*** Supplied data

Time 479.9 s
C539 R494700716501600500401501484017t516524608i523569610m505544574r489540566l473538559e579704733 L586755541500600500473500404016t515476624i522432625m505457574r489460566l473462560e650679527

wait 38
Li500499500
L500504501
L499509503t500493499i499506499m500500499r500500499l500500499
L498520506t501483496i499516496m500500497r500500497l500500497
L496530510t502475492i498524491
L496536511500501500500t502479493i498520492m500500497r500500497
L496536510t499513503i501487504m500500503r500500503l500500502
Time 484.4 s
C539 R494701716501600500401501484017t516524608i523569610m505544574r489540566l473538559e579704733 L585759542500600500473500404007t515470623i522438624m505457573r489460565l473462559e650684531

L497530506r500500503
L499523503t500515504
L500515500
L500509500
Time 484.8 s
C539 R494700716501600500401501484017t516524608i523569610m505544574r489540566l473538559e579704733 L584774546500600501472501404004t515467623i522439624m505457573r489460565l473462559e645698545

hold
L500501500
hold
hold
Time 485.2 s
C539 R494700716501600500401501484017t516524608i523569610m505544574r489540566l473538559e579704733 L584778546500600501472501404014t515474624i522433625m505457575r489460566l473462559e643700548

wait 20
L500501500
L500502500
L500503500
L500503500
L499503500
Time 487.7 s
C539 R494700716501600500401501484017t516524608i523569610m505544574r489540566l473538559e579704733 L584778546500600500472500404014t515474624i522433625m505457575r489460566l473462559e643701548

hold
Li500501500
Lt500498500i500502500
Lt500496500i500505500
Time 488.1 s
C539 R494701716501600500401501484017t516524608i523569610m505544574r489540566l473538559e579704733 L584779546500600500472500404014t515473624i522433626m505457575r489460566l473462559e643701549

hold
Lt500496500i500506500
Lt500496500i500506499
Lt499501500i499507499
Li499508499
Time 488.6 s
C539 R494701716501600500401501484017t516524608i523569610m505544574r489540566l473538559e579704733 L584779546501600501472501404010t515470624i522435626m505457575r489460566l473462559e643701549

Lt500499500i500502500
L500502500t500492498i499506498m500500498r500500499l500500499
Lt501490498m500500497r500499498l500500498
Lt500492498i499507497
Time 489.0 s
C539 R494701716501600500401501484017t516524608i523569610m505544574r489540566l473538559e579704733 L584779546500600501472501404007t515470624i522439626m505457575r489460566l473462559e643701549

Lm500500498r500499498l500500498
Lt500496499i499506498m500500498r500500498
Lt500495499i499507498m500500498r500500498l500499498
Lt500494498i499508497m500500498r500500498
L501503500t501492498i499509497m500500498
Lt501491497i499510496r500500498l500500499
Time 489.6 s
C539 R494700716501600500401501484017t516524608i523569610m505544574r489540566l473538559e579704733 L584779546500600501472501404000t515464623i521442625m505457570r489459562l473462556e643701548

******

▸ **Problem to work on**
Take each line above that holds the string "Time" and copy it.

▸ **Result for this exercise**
Time 479.9 s
Time 484.4 s
Time 484.8 s
Time 485.2 s
Time 487.7 s
Time 488.1 s
Time 488.6 s
Time 489.0 s
Time 489.6 s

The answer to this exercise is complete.